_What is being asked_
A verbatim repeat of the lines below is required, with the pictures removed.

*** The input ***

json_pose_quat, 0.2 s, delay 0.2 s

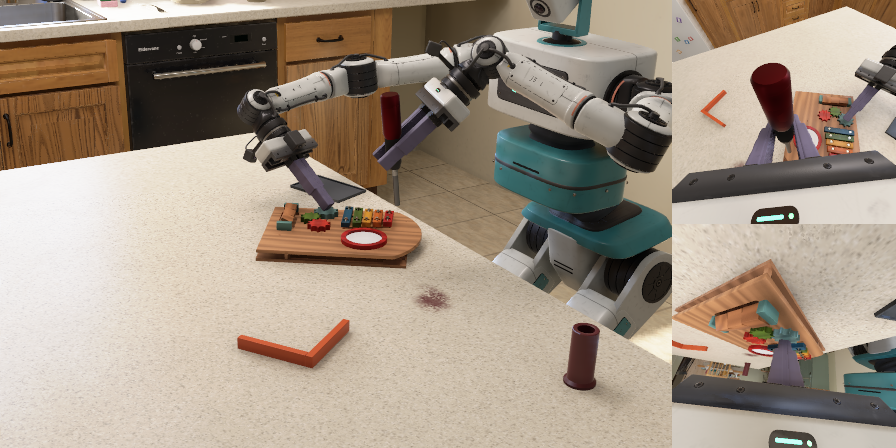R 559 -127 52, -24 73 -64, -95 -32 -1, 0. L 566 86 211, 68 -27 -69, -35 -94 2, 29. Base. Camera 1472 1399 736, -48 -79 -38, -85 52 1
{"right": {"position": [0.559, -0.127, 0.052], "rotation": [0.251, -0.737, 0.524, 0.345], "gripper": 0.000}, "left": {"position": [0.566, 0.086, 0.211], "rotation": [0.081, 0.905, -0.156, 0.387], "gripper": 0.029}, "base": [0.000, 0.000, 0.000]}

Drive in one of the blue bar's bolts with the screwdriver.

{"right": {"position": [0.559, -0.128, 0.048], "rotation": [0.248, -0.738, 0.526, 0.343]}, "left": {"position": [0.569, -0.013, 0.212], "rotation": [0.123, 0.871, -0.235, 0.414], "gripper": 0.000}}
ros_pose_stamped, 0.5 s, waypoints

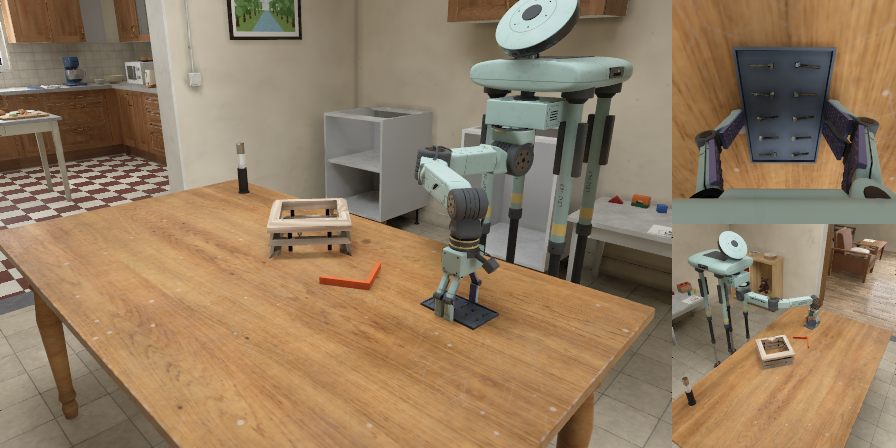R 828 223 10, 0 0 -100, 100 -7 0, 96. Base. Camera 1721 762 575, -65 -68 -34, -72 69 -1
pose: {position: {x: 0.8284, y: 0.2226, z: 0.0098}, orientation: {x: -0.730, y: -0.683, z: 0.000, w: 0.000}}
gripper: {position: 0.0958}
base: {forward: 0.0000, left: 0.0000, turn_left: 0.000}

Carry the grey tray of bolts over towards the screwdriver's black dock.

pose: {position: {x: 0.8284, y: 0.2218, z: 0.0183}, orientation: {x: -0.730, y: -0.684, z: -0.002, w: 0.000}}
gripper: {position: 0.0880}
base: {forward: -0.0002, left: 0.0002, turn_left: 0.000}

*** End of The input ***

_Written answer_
json_pose_quat, 0.2 s, delay 0.2 s

R 559 -127 52, -24 73 -64, -95 -32 -1, 0. L 566 86 211, 68 -27 -69, -35 -94 2, 29. Base. Camera 1472 1399 736, -48 -79 -38, -85 52 1
{"right": {"position": [0.559, -0.127, 0.052], "rotation": [0.251, -0.737, 0.524, 0.345], "gripper": 0.000}, "left": {"position": [0.566, 0.086, 0.211], "rotation": [0.081, 0.905, -0.156, 0.387], "gripper": 0.029}, "base": [0.000, 0.000, 0.000]}

Drive in one of the blue bar's bolts with the screwdriver.

{"right": {"position": [0.559, -0.128, 0.048], "rotation": [0.248, -0.738, 0.526, 0.343]}, "left": {"position": [0.569, -0.013, 0.212], "rotation": [0.123, 0.871, -0.235, 0.414], "gripper": 0.000}}
ros_pose_stamped, 0.5 s, waypoints

R 828 223 10, 0 0 -100, 100 -7 0, 96. Base. Camera 1721 762 575, -65 -68 -34, -72 69 -1
pose: {position: {x: 0.8284, y: 0.2226, z: 0.0098}, orientation: {x: -0.730, y: -0.683, z: 0.000, w: 0.000}}
gripper: {position: 0.0958}
base: {forward: 0.0000, left: 0.0000, turn_left: 0.000}

Carry the grey tray of bolts over towards the screwdriver's black dock.

pose: {position: {x: 0.8284, y: 0.2218, z: 0.0183}, orientation: {x: -0.730, y: -0.684, z: -0.002, w: 0.000}}
gripper: {position: 0.0880}
base: {forward: -0.0002, left: 0.0002, turn_left: 0.000}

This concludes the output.